That said, earlier this year I finished my MS thesis that involved bioinformatics analytics pipelines with whole genome sequencing data - that project took over 100,000 hours of compute time to develop according to our clusters job manager. When your on a deadline, resources can be a real constraint and speed can be critical.

So, to answer your questions as I understand them:

Would I have been better off to use the money to buy time in the cloud?

Probably. The few hundred dollars you spent on the 1060 would take you far training your model(s) in the cloud. Further, as far as I can tell, you don’t require the GPU to be cranking 100% of the time (you would if you were, say, mining crypto currencies). Finally, with cloud instances you could scale, training multiple models at once, which can speed up the exploration and validation of any architecture you settle on.

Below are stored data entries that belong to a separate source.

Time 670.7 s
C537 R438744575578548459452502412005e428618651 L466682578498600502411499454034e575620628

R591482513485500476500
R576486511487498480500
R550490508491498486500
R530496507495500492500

Is there a way to gauge the compute time of a neural network on a given GPU

Well, Big O is one estimator, but it sounds like you want a more precise method. I’m sure they exist, but I’d counter that you can make your estimation with simple back of the envelope calculations that account for threads, memory, code iterations, etc. Do you really want to dig into the GPU processing pipeline on the 1060? You may be able to come up with a very good estimate by understanding everything happening between your code and the metal, but ultimately it’s probably not worth the time and effort; it will likely confirm that Big O notation (the simple model, if you will) captures most of the variation in compute time. One thing you can do if you notice bottlenecks is performance profiling.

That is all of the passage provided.